Once we’ve neutralized the delta, what do we do about gamma? The purpose of gamma is to foretell potential moves in delta. That is, it helps you anticipate the increases and decreases in delta as IBM spot prices move. There are two trading approaches to gamma.
The first approach is simple and passive: You ignore the gamma and simply rebalance the delta hedge as needed. Any cost to your P&L is chalked up to the contrariness of options. The second approach is more aggressive: You try to neutralize the gamma to make it go away. But you cannot make gamma go away by buying or selling shares of IBM. This is a perfect example of an inappropriate hedge. You must hedge with other options to lower your exposure to gamma.
Here are a few quick hints about hedging gamma. At-themoney options have the most gamma. As you move away from being at-the-money, in either direction, the gamma falls toward zero. There is very little gamma to deep in-the-money or deep out-of-the-money options. So, at-the-money options are best hedged with other at-the-money options, and so on.
Typically, a portfolio that is long options has positive gamma risk. So you would need to sell other options to lower this risk. Conversely, a portfolio that is net short options tends to have negative gamma risk and you must buy other options to reduce the risk. Hedging gamma is a relatively advanced concept which we can’t do justice to here. Suffice it to say that only the more experienced option people are knowledgeable on the topic. The others avoid it completely using the first approach (benign neglect), but their ostrich-like tendencies do not make the risk disappear. They try to hedge their gamma risk by constantly readjusting their delta neutral positions and are surprised when they can’t ever keep up.
There is a cost for constantly rebalancing the hedge when you are gamma negative. You must buy some IBM every time it rallies and sell when the price goes lower. You are at risk in choppy markets. But you are being paid to render this service to the market, if you think about it. The reason you are gamma negative is that you have sold options to the marketplace. Therefore, you have already been paid the premiums for taking on this risk.
Think of it like this: you are wearing a new fashion creation for traders, the option hedging poncho.

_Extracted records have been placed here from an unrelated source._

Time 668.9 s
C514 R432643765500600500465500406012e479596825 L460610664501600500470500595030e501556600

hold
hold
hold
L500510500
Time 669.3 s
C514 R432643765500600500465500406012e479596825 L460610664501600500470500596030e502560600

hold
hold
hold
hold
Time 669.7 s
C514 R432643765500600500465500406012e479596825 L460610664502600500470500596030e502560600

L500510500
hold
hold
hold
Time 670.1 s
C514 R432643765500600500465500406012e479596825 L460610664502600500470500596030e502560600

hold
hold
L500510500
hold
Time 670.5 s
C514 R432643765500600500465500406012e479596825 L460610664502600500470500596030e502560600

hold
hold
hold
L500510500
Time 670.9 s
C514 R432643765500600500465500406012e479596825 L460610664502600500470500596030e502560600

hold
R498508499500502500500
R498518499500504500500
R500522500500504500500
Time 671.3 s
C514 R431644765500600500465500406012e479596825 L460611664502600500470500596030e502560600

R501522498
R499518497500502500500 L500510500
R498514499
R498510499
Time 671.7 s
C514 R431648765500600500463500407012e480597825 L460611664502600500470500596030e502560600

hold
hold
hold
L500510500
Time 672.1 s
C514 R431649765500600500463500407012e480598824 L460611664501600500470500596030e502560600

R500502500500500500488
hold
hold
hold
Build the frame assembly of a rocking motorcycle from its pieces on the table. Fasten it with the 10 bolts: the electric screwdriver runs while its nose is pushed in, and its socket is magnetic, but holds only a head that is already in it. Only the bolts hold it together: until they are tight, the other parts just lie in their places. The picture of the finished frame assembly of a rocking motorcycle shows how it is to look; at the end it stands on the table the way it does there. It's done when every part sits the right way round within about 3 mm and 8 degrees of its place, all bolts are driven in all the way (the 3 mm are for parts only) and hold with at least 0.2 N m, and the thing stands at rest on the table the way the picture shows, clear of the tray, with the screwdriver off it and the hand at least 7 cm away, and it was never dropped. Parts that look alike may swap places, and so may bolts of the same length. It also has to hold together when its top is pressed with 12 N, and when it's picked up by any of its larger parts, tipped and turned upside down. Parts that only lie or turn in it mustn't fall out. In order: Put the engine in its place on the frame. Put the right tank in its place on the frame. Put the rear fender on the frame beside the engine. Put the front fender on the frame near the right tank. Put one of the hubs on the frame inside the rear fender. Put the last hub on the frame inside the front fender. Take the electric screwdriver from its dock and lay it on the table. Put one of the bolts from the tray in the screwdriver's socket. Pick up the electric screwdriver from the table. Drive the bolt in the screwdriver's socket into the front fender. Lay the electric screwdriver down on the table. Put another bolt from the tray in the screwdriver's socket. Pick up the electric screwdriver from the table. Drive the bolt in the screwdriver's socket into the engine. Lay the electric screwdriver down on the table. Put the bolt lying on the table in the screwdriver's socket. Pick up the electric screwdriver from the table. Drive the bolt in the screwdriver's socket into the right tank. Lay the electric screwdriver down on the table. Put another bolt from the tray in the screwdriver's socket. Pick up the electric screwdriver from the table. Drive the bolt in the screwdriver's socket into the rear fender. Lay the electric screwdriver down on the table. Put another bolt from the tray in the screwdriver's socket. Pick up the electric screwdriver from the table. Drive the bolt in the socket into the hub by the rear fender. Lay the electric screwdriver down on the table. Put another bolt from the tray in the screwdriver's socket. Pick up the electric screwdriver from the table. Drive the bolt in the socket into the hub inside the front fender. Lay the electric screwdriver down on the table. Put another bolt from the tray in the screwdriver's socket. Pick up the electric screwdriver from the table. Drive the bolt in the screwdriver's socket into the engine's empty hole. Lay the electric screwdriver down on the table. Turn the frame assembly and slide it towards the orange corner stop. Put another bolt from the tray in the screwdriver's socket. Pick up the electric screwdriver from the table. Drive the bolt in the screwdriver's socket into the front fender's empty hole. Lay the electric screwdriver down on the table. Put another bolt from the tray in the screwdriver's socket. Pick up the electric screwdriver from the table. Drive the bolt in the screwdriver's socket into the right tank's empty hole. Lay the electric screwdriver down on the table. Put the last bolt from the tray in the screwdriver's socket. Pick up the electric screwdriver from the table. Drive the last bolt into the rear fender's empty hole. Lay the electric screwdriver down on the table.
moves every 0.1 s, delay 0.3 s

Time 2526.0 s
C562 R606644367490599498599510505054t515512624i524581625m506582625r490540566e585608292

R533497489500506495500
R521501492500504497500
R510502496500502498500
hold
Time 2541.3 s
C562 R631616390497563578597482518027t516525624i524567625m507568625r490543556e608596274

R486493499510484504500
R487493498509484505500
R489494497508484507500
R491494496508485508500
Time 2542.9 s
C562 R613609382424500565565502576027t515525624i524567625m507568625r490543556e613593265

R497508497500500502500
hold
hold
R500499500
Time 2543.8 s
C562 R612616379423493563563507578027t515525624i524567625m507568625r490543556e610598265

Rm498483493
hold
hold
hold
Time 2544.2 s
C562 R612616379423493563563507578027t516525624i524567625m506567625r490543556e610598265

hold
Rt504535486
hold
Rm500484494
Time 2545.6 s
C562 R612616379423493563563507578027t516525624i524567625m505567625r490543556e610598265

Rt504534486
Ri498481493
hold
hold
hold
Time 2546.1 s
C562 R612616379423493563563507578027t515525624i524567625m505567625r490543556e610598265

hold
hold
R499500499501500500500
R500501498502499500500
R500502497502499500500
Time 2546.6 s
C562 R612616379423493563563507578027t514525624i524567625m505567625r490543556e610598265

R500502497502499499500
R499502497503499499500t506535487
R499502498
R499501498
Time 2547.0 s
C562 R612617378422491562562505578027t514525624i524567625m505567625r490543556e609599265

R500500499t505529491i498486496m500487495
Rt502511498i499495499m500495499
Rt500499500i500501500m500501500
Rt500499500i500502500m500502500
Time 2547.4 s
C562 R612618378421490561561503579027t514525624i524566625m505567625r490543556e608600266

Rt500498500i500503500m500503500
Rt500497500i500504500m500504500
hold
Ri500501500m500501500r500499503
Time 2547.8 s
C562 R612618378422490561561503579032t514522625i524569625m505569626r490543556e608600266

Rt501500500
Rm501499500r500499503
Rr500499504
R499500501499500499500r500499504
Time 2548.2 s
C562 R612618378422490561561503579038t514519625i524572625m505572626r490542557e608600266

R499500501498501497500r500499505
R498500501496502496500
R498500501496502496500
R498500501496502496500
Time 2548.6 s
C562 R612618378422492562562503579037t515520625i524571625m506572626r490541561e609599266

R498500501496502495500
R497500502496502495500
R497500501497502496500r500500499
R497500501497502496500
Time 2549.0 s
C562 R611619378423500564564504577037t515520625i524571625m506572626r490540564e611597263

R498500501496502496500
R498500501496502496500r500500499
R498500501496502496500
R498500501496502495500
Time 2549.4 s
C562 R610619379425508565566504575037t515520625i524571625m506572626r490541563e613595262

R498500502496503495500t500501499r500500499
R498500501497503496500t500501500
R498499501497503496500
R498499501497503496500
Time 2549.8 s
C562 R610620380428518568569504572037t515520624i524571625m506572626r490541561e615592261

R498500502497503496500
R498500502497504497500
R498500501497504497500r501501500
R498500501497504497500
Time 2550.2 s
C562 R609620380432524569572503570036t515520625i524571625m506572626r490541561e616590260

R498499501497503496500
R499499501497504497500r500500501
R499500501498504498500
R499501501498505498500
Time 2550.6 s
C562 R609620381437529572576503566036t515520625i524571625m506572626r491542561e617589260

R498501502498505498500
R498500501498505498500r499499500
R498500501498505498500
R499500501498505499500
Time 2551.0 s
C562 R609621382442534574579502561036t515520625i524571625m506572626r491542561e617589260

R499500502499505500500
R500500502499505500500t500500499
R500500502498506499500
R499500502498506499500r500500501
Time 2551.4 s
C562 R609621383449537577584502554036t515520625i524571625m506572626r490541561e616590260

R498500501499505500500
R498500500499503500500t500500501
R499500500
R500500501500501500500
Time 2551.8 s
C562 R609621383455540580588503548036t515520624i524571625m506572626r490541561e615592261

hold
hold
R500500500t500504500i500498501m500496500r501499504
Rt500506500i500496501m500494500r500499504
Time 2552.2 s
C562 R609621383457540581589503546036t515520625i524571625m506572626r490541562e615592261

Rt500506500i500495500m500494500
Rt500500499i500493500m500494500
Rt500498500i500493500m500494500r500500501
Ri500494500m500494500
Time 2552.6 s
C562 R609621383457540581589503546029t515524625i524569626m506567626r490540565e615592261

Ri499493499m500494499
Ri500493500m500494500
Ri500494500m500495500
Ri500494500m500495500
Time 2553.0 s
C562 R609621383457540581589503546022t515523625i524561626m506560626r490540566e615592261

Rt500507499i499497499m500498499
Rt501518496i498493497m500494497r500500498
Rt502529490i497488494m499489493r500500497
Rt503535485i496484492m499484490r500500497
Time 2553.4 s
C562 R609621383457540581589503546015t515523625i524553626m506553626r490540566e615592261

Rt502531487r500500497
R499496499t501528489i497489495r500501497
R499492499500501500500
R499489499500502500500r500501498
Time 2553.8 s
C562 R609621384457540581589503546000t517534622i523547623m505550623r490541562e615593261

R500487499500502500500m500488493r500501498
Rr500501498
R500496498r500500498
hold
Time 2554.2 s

It’s one of those hooded pullovers with a single-pocket pouch in front to keep your hands warm (it’s continuous and goes all the way through). When you sell options, you immediately earn money and you stuff this cash into the pouch. But you must pull it out later in dribs and drabs as you gradually lose money from delta neutral hedging because you are always buying high and selling low. On average the sum of the dribs and drabs will exactly offset any money you earn from selling options—if you sell at fair prices. After thousands of cases, the poncho will be empty. Any interest earned on the money is included in this calculation.
The reverse is true if you are gamma positive. Because you start by buying options you must pay the money up front, so you will have to borrow it at first. You will regain this money in dribs and drabs as you sell high and buy low while delta neutral hedging. The sum of all the dribs and drabs you are able to stuff into the poncho will allow you to pay back your borrowings and any interest due. On average, after many cases, you will break even and the poncho will once again be empty.
This break-even philosophy requires, as the Black-Scholes formula does, that we can hedge without fees and bid/ask spreads, and so forth. In the real world, however, we will lose any such expenses when we try to dynamically delta hedge to stay neutral (flat).